Big data analytics overview

The paper Beyond the hype: Big data concepts, methods, and analytics (2015, International Journal of Information Management, Vol. 35, N 2, pp. 137–144) reviews definitions and analytics techniques of big data and discusses some future developments. The article begins with a chart showing an explosion of publications in the Proquest database, which is quite similar to the chart in our JASIST publication "Big data, bigger dilemmas". Both charts show that 2013 was the year when the term "big data" gained popularity:
"Beyond the hype ..."
"Big data, bigger dilemmas..."
The paper cites Diebold's paper "A personal perspective on the origin(s) and development of “big data”: The phenomenon, the term, and the discipline" to describe the origin of the term "big data":
"... the term “big data … probably originated in lunch-table conversations at Silicon Graphics Inc. (SGI) in the mid-1990s, in which John Mashey figured prominently".

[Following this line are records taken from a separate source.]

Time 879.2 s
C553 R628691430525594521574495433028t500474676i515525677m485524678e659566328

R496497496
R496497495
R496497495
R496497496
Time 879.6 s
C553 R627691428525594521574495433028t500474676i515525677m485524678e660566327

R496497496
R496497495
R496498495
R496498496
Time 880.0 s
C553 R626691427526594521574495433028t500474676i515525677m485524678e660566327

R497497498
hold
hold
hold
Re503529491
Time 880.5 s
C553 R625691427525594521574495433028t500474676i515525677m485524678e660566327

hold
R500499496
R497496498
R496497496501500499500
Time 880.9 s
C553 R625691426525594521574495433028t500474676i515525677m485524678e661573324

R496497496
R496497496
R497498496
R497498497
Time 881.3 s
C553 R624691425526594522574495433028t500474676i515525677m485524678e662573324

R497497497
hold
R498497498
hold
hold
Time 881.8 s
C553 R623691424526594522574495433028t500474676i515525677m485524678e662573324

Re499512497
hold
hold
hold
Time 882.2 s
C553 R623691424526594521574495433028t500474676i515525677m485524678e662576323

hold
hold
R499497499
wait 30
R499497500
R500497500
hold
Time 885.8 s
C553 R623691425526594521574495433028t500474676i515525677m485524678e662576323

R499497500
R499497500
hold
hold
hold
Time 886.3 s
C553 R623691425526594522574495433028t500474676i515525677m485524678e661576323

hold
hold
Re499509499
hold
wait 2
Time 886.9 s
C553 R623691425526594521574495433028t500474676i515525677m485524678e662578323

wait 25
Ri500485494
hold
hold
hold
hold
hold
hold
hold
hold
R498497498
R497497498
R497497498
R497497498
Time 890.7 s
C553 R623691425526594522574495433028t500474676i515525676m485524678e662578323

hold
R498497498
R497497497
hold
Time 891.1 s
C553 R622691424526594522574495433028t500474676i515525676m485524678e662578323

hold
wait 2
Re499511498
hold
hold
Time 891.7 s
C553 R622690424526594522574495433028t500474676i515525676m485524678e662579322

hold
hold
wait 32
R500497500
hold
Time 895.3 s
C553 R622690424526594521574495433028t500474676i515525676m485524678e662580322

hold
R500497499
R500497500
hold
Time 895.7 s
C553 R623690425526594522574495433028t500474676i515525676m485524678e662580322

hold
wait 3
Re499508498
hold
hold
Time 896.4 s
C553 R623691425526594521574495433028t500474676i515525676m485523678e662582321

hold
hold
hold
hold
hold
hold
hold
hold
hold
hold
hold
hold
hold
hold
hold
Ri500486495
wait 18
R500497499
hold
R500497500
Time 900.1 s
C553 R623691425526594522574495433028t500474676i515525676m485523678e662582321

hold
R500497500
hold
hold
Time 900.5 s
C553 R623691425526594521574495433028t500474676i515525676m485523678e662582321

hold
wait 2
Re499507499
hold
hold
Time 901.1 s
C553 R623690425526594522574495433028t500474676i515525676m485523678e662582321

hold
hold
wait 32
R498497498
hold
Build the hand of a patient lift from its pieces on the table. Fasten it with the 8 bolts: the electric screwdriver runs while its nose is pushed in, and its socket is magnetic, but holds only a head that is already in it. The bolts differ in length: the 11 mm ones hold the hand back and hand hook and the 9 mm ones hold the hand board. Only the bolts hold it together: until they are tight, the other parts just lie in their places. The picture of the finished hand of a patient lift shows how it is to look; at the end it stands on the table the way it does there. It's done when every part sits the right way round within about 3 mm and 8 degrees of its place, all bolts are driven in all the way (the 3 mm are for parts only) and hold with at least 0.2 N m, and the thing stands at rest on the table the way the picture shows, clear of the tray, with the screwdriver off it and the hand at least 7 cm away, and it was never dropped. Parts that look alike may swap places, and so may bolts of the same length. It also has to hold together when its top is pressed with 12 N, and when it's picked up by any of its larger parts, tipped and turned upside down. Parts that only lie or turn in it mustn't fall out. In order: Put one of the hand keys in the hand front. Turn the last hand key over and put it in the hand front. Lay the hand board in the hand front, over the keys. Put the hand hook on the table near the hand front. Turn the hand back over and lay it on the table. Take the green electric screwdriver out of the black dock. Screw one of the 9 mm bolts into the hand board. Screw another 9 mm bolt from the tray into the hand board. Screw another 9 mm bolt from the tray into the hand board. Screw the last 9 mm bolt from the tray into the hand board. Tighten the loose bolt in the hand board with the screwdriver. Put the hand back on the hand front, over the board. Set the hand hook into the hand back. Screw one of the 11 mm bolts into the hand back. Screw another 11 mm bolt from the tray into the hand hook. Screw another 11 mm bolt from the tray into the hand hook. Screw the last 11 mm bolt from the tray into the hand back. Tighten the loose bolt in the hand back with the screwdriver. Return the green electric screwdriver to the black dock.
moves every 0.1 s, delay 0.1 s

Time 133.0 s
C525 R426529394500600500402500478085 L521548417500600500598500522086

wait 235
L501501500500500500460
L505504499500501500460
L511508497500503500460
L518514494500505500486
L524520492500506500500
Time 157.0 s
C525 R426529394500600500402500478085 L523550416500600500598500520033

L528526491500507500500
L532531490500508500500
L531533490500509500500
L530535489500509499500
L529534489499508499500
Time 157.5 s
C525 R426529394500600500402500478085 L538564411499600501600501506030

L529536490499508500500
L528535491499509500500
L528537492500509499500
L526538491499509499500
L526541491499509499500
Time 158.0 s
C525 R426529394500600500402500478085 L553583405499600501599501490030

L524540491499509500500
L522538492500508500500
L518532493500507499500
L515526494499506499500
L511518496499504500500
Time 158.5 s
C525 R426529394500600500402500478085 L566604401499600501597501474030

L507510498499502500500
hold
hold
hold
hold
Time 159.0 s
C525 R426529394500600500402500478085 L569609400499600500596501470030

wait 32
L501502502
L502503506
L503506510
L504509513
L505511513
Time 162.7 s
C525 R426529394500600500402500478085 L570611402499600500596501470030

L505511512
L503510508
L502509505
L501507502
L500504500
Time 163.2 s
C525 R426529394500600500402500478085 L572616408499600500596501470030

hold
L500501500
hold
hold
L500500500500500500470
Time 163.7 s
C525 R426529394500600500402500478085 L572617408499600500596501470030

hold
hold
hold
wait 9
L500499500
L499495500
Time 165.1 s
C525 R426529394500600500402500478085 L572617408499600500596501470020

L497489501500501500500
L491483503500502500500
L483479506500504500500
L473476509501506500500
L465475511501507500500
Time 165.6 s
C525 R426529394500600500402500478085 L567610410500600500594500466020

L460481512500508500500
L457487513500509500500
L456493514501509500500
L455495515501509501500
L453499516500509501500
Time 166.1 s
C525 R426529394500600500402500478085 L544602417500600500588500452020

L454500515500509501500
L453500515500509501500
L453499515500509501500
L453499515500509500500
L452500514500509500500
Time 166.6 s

After summarizing aspects of big data that were discussed many times elsewhere (volume, velocity, variety, veracity, etc.), the article provides a useful summary of the types of analytics that are common in big data research:
  1. Text analytics
    • Information extraction
      • Entity recognition
      • Relation extraction
  2. Text summarization
    • Extractive (location and frequency of text units)
    • Abstractive (semantic information)
  3. Question answering
  4. Audio (speech) analytics
    • Transcript-based approach (large-vocabulary continuous speech recognition, LVCSR)
    • Phonetic-based approach
  5. Video analytics
  6. Social media analytics
    • Content-based analytics
    • Structure-based analytics
      • Community detection
      • Social influence analysis
      • Link prediction
  7. Predictive analytics
In conclusion the paper argues for new techniques that would address such issues as the irrelevance of statistical significance, heterogeneity and computational efficiency in big data.